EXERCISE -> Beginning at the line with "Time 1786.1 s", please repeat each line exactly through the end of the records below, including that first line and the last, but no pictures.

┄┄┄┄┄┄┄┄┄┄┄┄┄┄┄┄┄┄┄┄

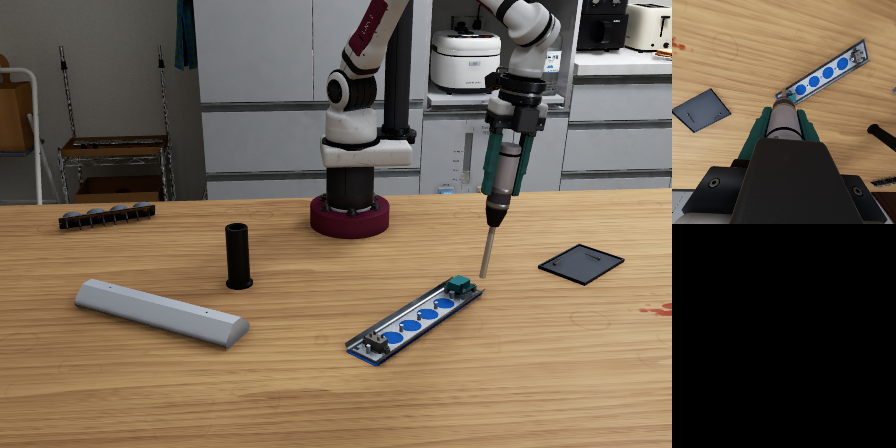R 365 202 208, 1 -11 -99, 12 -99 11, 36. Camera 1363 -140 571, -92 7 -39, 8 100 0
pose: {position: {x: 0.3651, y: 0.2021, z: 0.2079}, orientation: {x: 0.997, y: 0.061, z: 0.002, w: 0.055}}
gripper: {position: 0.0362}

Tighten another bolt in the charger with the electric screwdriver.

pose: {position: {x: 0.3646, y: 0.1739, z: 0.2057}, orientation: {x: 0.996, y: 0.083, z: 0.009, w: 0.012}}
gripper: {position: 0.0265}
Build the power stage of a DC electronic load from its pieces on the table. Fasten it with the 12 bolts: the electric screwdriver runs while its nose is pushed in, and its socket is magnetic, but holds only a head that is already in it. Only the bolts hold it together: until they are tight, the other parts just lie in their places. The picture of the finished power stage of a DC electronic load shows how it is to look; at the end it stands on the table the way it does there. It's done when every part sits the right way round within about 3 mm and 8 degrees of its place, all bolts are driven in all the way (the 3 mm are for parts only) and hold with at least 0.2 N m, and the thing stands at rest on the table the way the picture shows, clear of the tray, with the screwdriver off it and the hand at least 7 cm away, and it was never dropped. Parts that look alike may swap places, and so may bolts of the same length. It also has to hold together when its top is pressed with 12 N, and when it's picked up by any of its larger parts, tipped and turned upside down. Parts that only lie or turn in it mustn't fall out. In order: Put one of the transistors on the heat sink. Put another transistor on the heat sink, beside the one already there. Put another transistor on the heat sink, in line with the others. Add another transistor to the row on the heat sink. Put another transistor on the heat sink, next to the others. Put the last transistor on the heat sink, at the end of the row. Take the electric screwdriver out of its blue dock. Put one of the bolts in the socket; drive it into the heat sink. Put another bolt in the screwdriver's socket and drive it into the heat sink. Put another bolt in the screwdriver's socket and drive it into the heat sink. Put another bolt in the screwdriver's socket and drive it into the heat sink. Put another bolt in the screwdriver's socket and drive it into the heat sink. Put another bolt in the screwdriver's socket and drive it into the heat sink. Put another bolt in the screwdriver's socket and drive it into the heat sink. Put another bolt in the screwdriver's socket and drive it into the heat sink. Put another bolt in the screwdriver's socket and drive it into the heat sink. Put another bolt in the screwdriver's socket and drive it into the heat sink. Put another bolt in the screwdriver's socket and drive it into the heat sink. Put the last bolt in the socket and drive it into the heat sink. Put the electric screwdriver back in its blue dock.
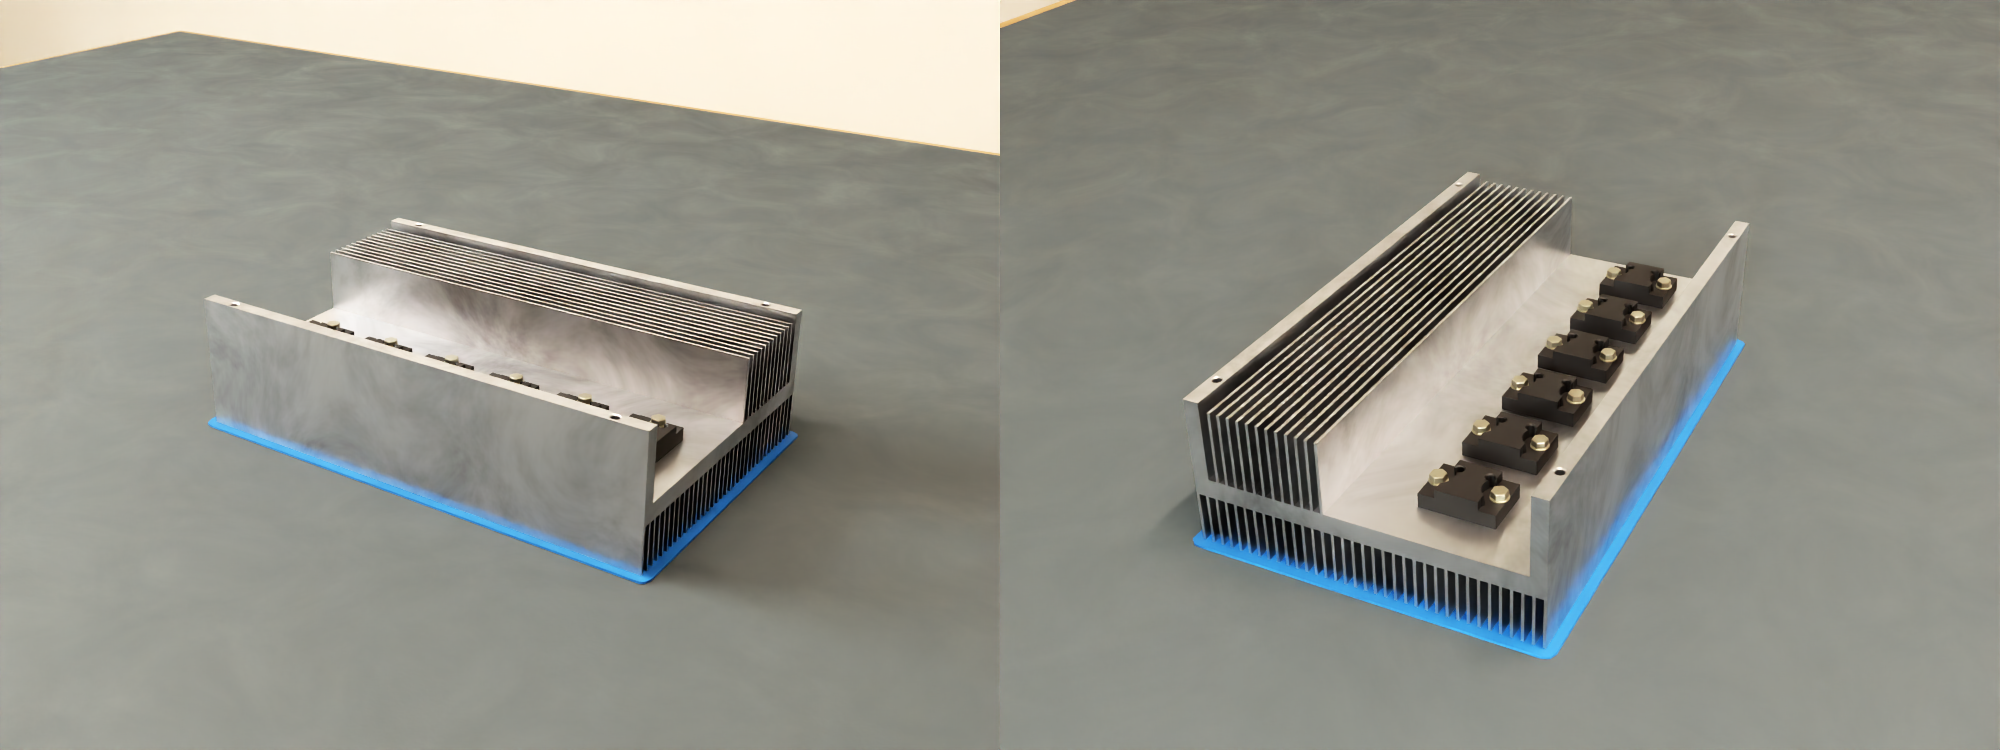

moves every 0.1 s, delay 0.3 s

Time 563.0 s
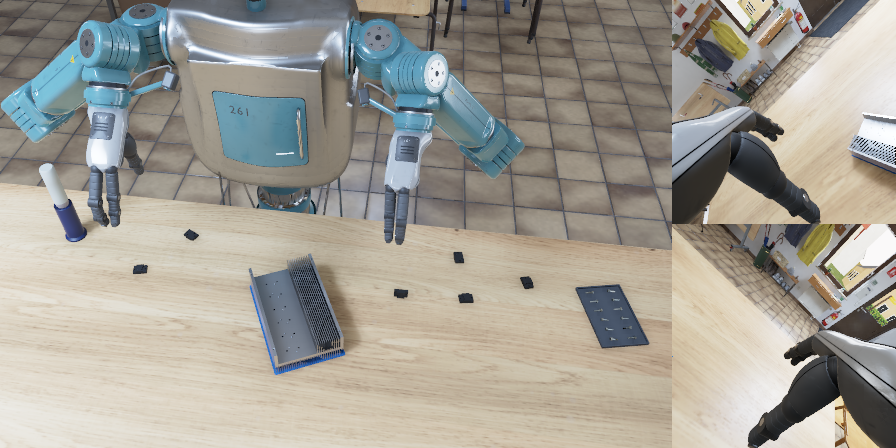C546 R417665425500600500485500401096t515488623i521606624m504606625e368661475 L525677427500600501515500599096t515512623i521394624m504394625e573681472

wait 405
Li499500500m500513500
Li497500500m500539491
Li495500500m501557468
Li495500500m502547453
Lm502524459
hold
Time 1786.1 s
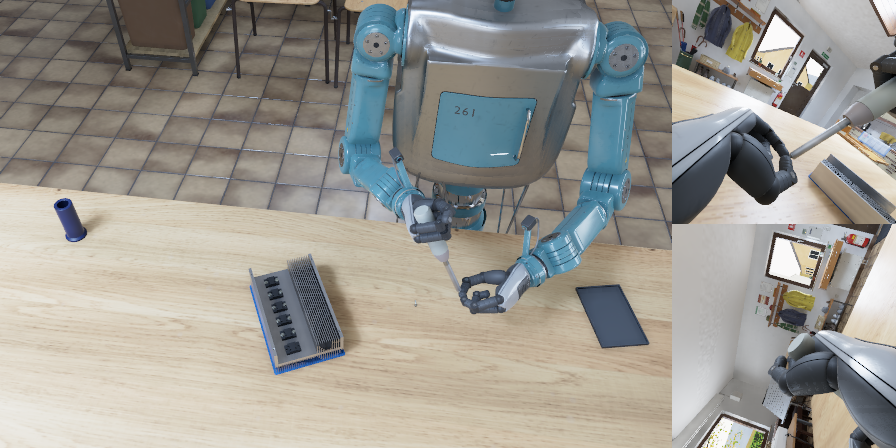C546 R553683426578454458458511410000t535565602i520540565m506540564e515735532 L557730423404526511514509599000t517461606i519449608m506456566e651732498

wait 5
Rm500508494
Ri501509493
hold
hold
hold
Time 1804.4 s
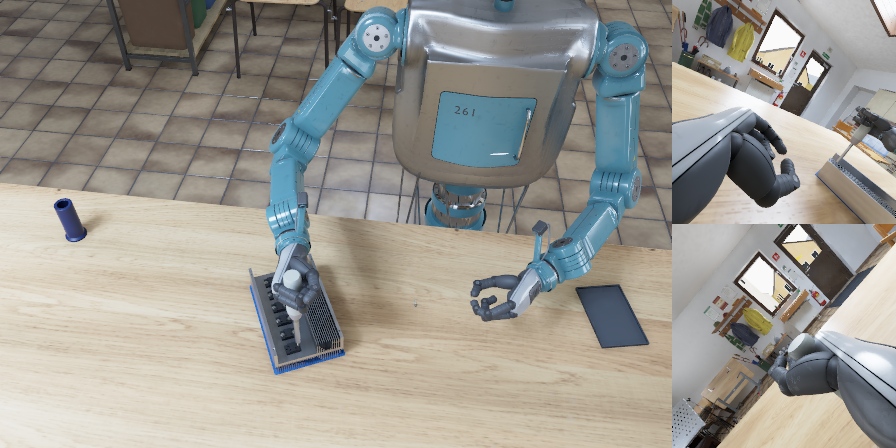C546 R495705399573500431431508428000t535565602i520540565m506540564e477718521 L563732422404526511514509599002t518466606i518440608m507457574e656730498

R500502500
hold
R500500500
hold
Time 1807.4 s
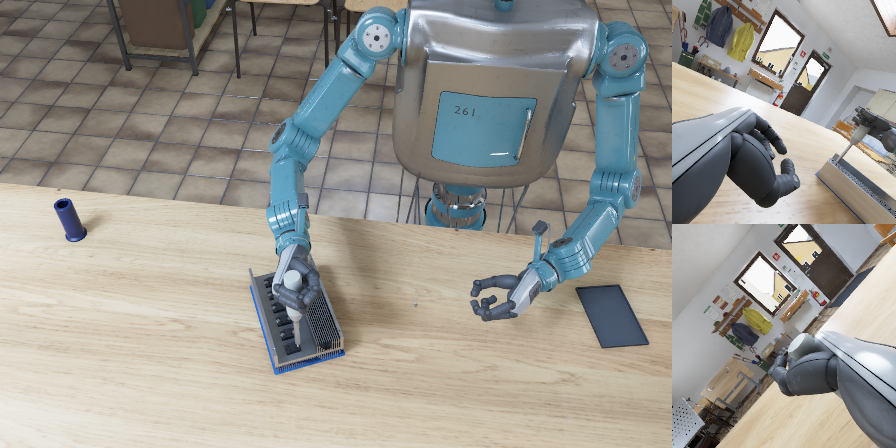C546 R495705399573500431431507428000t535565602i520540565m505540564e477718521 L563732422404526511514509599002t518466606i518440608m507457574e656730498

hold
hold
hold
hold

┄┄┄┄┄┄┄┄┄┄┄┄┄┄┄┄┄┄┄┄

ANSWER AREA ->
Time 1786.1 s
C546 R553683426578454458458511410000t535565602i520540565m506540564e515735532 L557730423404526511514509599000t517461606i519449608m506456566e651732498

wait 5
Rm500508494
Ri501509493
hold
hold
hold
Time 1804.4 s
C546 R495705399573500431431508428000t535565602i520540565m506540564e477718521 L563732422404526511514509599002t518466606i518440608m507457574e656730498

R500502500
hold
R500500500
hold
Time 1807.4 s
C546 R495705399573500431431507428000t535565602i520540565m505540564e477718521 L563732422404526511514509599002t518466606i518440608m507457574e656730498

hold
hold
hold
hold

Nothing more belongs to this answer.